The results of this study suggest the potential of our simulator to improve education in the field of psychiatry. However, students worked with only four VPs (all with types of dementia) in this study. Hence, more VPs with a wider range of psychiatric disorders should be created, and the effectiveness of this simulator with this greater number and range of VPs should be examined.

In addition, the diseases in the current simulator version are all typical cases of dementia, and many atypical cases are observed in actual clinical settings. In this respect, the current version of our simulator does not reproduce real clinical practice. However, because students in clinical training do not yet have any clinical experience as doctors and have limited time for learning, we believe that it is pedagogically appropriate that the first VPs they encounter should exhibit relatively typical forms of disease. As we develop the simulator further, we plan to create a sufficient number of VPs with a variety of typical diseases and to add ambiguous cases that more closely resemble real clinical practice.

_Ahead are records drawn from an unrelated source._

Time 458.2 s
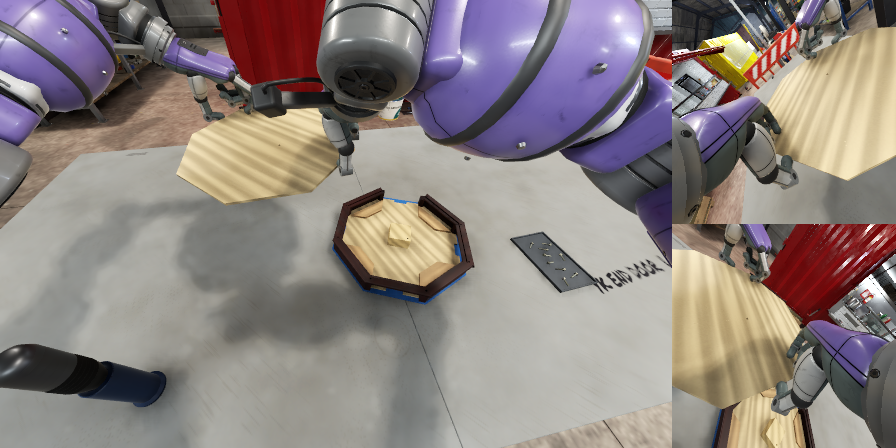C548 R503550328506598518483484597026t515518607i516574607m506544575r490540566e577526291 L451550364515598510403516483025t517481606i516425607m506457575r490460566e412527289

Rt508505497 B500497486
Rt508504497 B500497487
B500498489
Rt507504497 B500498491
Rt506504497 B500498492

Room for Software Improvement

We acknowledge that the simulator still has room for improvement. Some students indicated areas of potential improvement in their comments on the feedback form, such as the following: “The prescriptions were difficult,” “I wanted to know how to increase my score,” “I wanted to experience cases other than dementia patients,” and “I wanted to ask open-ended questions.” The technology does exist that would permit students to ask their own questions freely using a voice recognition system, but currently our simulator offers only a choice from a predetermined set of questions as inputs. Because of the limitations of current voice recognition technology, the probability that the simulator would provide appropriate responses to questions inputted in that way is approximately 70% [10]. If the responses are inadequate because of recognition errors, students will become less willing to use the software [13]. For this reason, we believe that the introduction of free text input (i.e., questions independently generated by the student) should be deferred to a future time.

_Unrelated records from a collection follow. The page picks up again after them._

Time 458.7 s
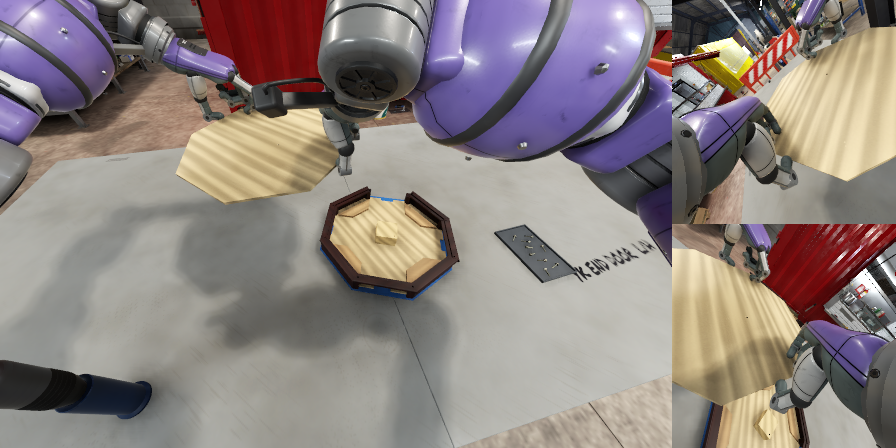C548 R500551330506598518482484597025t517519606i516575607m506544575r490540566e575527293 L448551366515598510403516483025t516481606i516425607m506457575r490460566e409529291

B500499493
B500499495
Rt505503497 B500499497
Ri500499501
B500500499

Although this measurement was unrelated to the study’s main objective, the average SUS score of students who used our simulator was 68.82. This score is in the high marginal range, indicating that the simulator is approaching the performance level of an acceptable system. The SUS dictates that only a score above 70 should be considered acceptable. However, a cultural factor may have affected the results. We used a direct translation of the scale into Japanese, which did not take into account differences caused by subtle cultural nuances. Japanese people tend not to express extreme opinions, relative to other cultures; therefore, they are likely to have avoided selecting “strongly agree” or “strongly disagree,” even if they had strong feelings regarding an item. This tendency would push the average score of SUS closer to the central value of 50.

Future Development

The acquisition of psychiatric knowledge (on dementia) and the increase in motivation associated with use of the comprehensive clinic simulator were satisfying results. However, we intend to confirm the positive learning effects with the upcoming year’s cohort of fifth-year medical students, as overall student achievement can sometimes vary between cohorts depending on the atmosphere of the academic year.

This study shows the possibility that our comprehensive clinic simulator can improve psychiatric education. Accordingly, we look forward to pursuing further confirmation of its learning effects, developing additional VP cases, and making the software available to medical students as widely as possible.